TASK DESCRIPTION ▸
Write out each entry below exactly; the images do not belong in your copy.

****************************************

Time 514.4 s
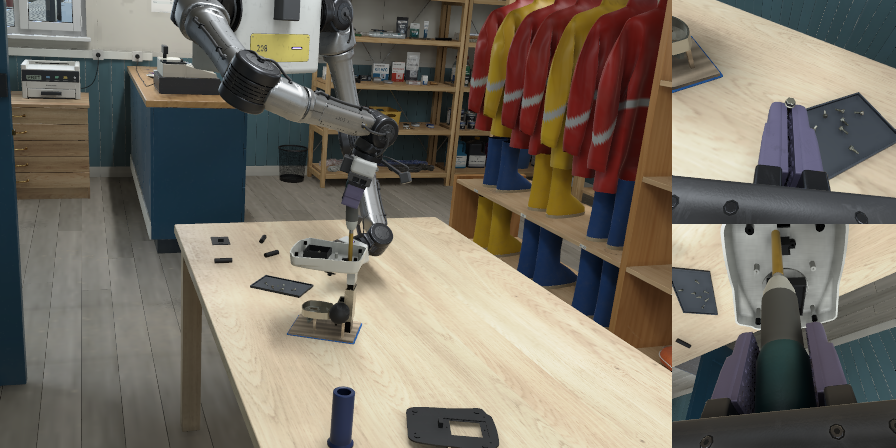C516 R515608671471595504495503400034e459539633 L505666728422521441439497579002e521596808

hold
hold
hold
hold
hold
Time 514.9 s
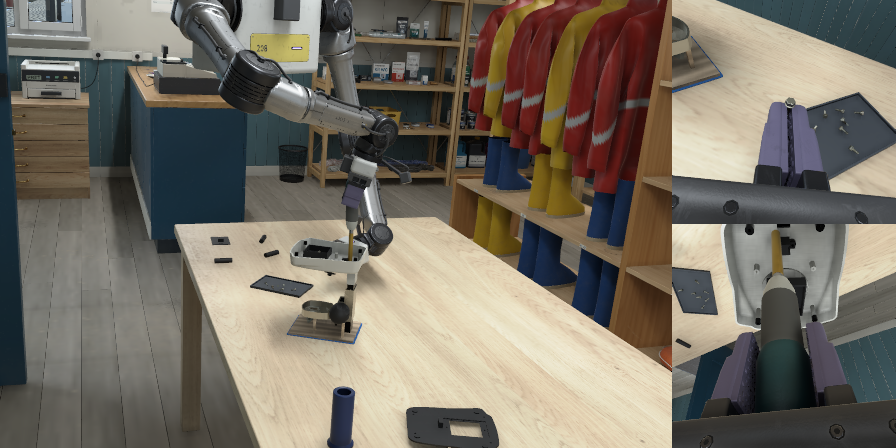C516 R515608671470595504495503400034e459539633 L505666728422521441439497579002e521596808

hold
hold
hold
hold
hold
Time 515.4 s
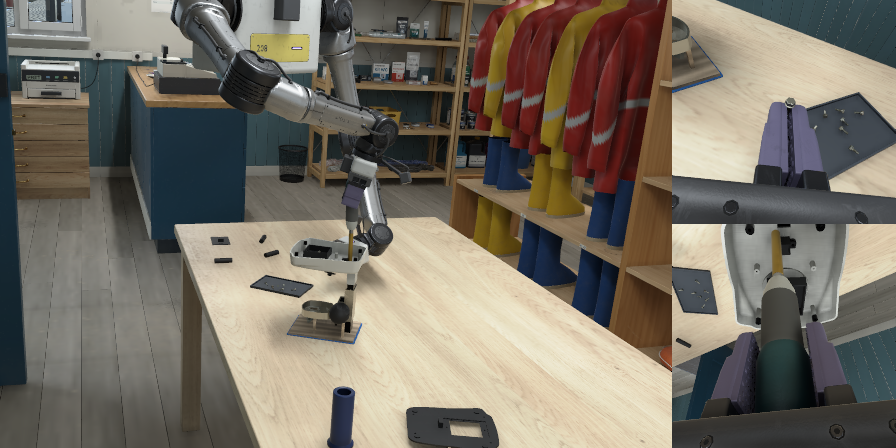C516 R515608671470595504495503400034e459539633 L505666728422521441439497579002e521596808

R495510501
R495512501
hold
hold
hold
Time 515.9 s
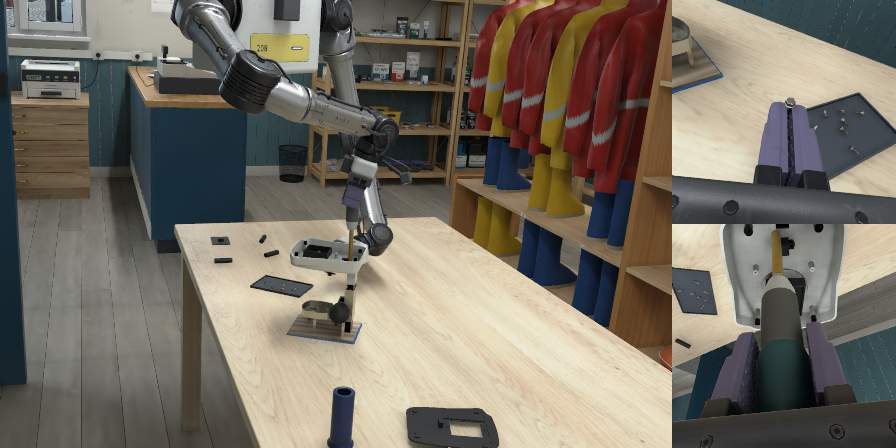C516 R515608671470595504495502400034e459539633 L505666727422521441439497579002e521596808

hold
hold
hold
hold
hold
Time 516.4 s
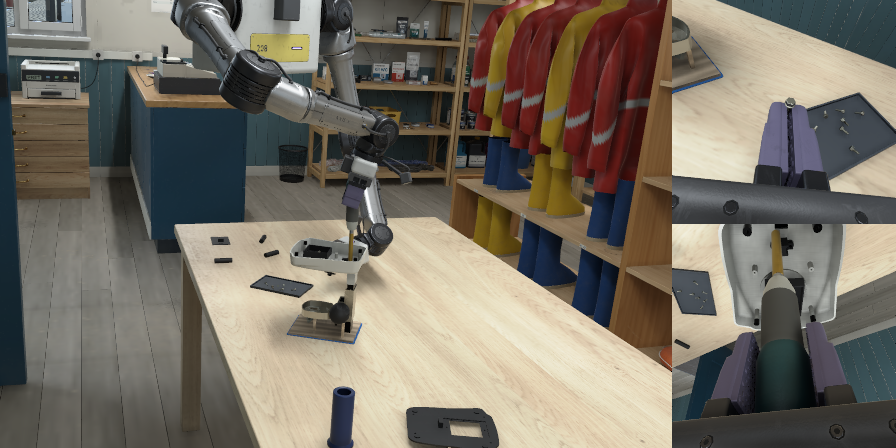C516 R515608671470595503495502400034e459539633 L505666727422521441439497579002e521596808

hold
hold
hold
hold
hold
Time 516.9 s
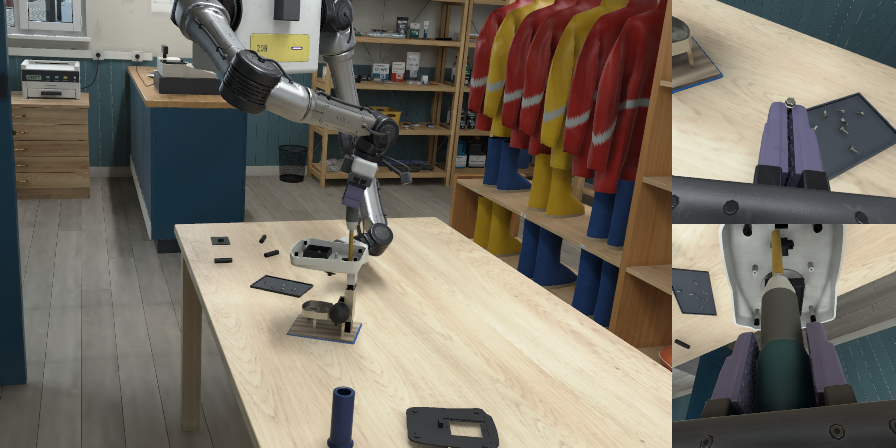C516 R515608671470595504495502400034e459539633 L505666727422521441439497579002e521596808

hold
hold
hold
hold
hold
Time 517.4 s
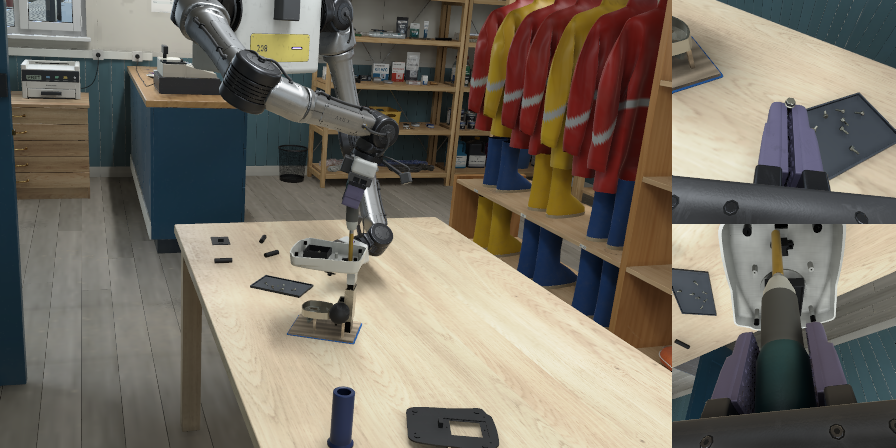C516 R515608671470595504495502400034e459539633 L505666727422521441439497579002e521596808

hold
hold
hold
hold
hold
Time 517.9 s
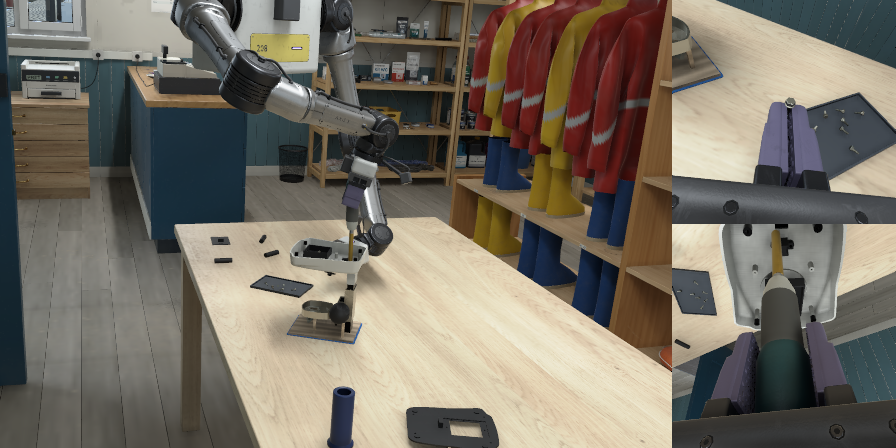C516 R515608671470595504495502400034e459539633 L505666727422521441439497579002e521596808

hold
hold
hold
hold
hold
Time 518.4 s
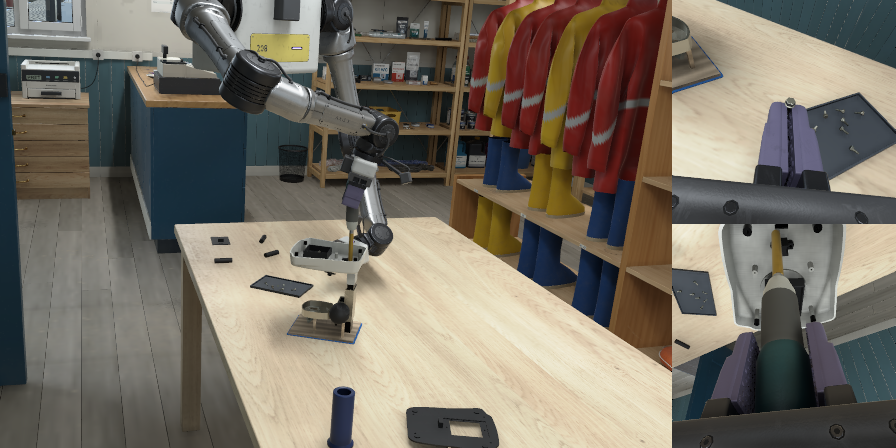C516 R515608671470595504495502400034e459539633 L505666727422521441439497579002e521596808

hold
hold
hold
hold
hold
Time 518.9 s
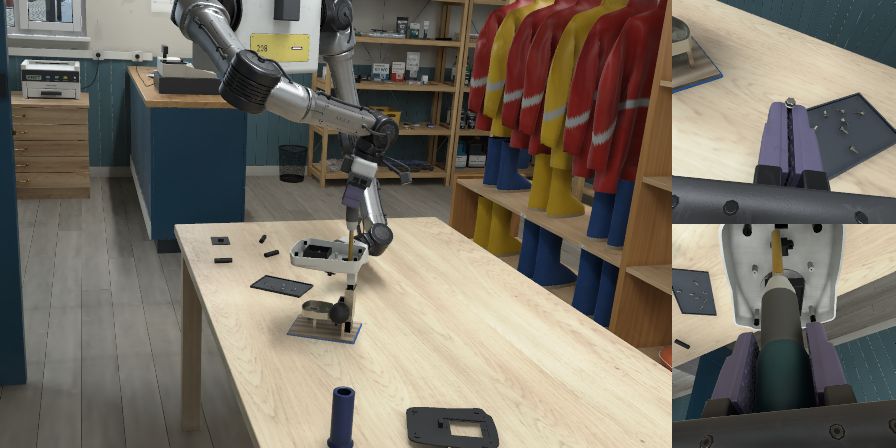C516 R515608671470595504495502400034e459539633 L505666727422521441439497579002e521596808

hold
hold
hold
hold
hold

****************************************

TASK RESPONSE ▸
Time 514.4 s
C516 R515608671471595504495503400034e459539633 L505666728422521441439497579002e521596808

hold
hold
hold
hold
hold
Time 514.9 s
C516 R515608671470595504495503400034e459539633 L505666728422521441439497579002e521596808

hold
hold
hold
hold
hold
Time 515.4 s
C516 R515608671470595504495503400034e459539633 L505666728422521441439497579002e521596808

R495510501
R495512501
hold
hold
hold
Time 515.9 s
C516 R515608671470595504495502400034e459539633 L505666727422521441439497579002e521596808

hold
hold
hold
hold
hold
Time 516.4 s
C516 R515608671470595503495502400034e459539633 L505666727422521441439497579002e521596808

hold
hold
hold
hold
hold
Time 516.9 s
C516 R515608671470595504495502400034e459539633 L505666727422521441439497579002e521596808

hold
hold
hold
hold
hold
Time 517.4 s
C516 R515608671470595504495502400034e459539633 L505666727422521441439497579002e521596808

hold
hold
hold
hold
hold
Time 517.9 s
C516 R515608671470595504495502400034e459539633 L505666727422521441439497579002e521596808

hold
hold
hold
hold
hold
Time 518.4 s
C516 R515608671470595504495502400034e459539633 L505666727422521441439497579002e521596808

hold
hold
hold
hold
hold
Time 518.9 s
C516 R515608671470595504495502400034e459539633 L505666727422521441439497579002e521596808

hold
hold
hold
hold
hold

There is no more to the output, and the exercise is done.